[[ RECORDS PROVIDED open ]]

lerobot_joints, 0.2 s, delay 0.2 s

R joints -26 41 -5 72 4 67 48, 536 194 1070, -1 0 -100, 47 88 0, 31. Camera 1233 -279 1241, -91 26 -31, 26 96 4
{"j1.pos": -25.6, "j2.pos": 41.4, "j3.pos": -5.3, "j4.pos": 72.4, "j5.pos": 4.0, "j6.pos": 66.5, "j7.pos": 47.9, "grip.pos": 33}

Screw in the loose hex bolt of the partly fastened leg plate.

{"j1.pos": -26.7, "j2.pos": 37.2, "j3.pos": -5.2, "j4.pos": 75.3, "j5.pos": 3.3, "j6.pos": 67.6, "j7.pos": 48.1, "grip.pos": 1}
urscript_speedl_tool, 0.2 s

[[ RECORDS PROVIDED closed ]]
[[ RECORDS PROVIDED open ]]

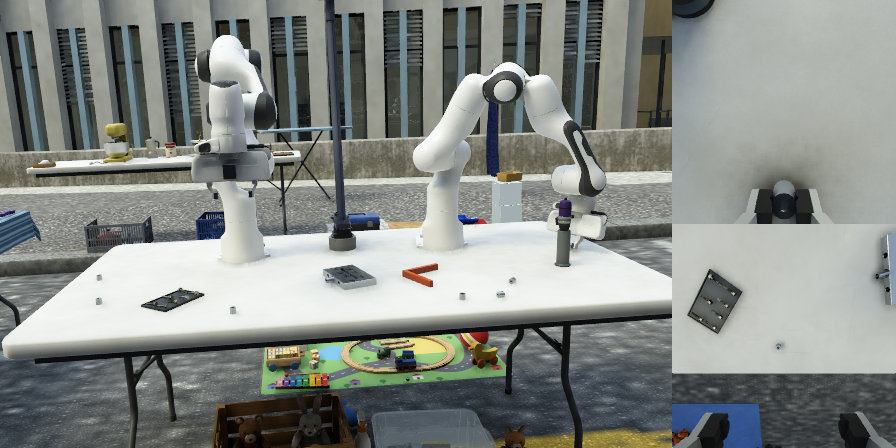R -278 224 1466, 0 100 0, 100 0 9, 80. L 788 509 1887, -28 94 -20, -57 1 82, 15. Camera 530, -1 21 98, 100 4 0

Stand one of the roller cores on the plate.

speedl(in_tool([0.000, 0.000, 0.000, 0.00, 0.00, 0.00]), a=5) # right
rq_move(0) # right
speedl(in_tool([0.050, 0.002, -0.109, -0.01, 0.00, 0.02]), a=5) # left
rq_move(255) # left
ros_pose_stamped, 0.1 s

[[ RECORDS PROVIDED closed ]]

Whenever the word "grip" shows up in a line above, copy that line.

{"j1.pos": -25.6, "j2.pos": 41.4, "j3.pos": -5.3, "j4.pos": 72.4, "j5.pos": 4.0, "j6.pos": 66.5, "j7.pos": 47.9, "grip.pos": 33}
{"j1.pos": -26.7, "j2.pos": 37.2, "j3.pos": -5.2, "j4.pos": 75.3, "j5.pos": 3.3, "j6.pos": 67.6, "j7.pos": 48.1, "grip.pos": 1}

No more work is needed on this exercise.